Com ampla experiência no meio e responsável por assinar a trilha de diversas campanhas publicitárias, Serginho Rezende, diretor musical da Comando S, acredita que o principal desafio do áudio nesse novo cenário multiplataforma é de integrar a comunicação em todos os ambientes. “O alinhamento entre a produção de áudio e a estratégia da campanha está cada vez mais importante porque hoje é difícil pensar em uma peça de rádio, por exemplo, de forma isolada. As pessoas estão consumindo frequentemente em diferentes meios de comunicação, que variam de um Tik Tok de cinco segundos a um podcast de uma hora, passando até por anúncios dentro da rádio de um game. As marcas já entenderam que precisam estar em todos estes lugares”, salienta.
Mas como identificar uma boa ideia que está conectada ao som? Rezende considera que a questão está relacionada à capacidade de entreter. “Cada vez mais a propaganda se estabelece como forma de entretenimento. Uma boa ideia é justamente aquela que captura a atenção da audiência e consegue prender o espectador no meio dessa grande carga de informação nos meios de comunicação. Fazer isso atrelado a uma marca e um cliente é o cenário ideal”, diz.
Para Garbato, o filme Open, criado pela Wieden+Kennedy London, para a Coca-Cola, é uma boa referência para mostrar como a linguagem cinematográfica tem invadido a publicidade. “Não temos loc, temos uma trilha superinusitada e um trabalho de SFX primoroso
digno de qualquer superprodução de cinema. A riqueza de detalhes e o ótimo trabalho dos planos na mixagem são impressionantes. Apesar de ser um filme extremamente ruidoso, conseguimos ouvir detalhes como a TV no apartamento, ruído do ratinho puxando o brinquedo, desmoronamentos em segundo plano durante os diálogos. Enfim, vale ver e rever”, reforça.
Certo de que a boa ideia de som precisa usar o meio para agregar na mensagem, Zandoná relembra o trabalho recente que a AKQA criou para o lançamento da healthtech Alice. Para a campanha, a agência convidou a cantora Bruna Caram para cantar uma música correndo.

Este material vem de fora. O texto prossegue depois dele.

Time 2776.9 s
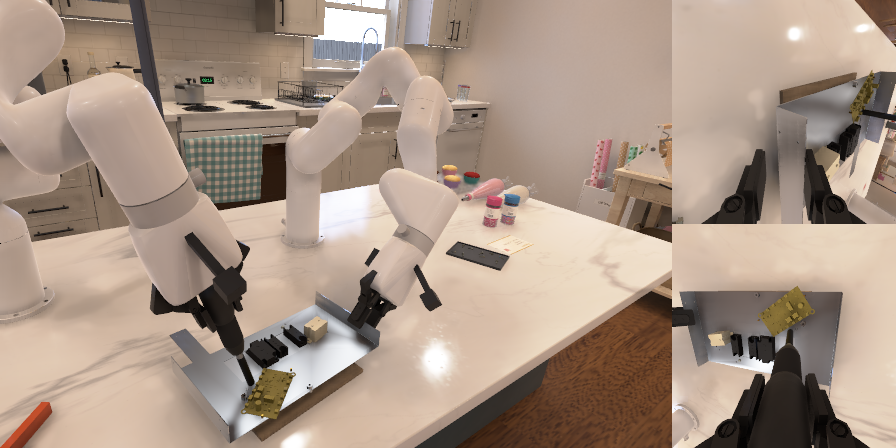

“Criamos a primeira música da história gravada em movimento. Essa iniciativa demonstra na prática o modelo de negócios da startup, um plano de saúde pensado para ser usado todos os dias para quem busca uma vida mais saudável em vez de esperar a chegada de uma doença. Alice oferece o acompanhamento de um time de especialistas dedicados a ajudar seus clientes a realizarem sonhos e desafios ligados à saúde, desde fazer uma maratona até gravar uma música enquanto corre na esteira, por exemplo. A música foi produzida usando técnica de som binaural que proporciona sensação de bem-estar e confiança de quem escuta”, finaliza.